Теперь чувства ее изменились: страх перед ним не исчез, даже усилился, но уже по другим причинам. Она боялась признаться в своих новых чувствах к Вальдемару.
Видя ее задумчивость, Люция отбежала в сторону. Ее юная головка трещала от домыслов, которыми ей было не с кем поделиться — матери она побаивалась, а с дедушкой говорить не хотела.
Свои подозрения она держала втайне, боясь ошибиться. От ее внимания не ускользнуло, что отношение Вальдемара к Стефе вдруг резко переменилось. Впрочем, они сами изменились, и Вальдемар, и Стефа. Стефа не была так безоглядно весела, как раньше. Люцию это озадачивало...

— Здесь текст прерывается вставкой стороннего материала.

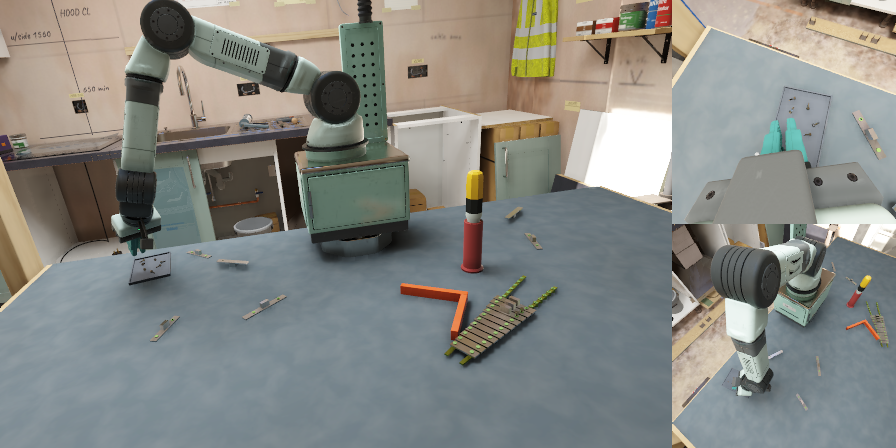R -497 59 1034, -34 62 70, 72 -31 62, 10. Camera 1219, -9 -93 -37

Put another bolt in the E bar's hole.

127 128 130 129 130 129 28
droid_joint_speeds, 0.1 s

Так, погруженные в свои мысли, они оказались на лесной дороге. Люция шла быстро и вскоре обогнала Стефу. Внезапно, выйдя на поворот, она остановилась в удивлении. Увидела четверку гнедых, узнала в них глембовическую упряжку и моментально спряталась за деревья. Она догадалась, что Вальдемар помнил об именинах Стефы и ехал сюда главным образом из-за нее; теперь Люция хотела подсмотреть их встречу.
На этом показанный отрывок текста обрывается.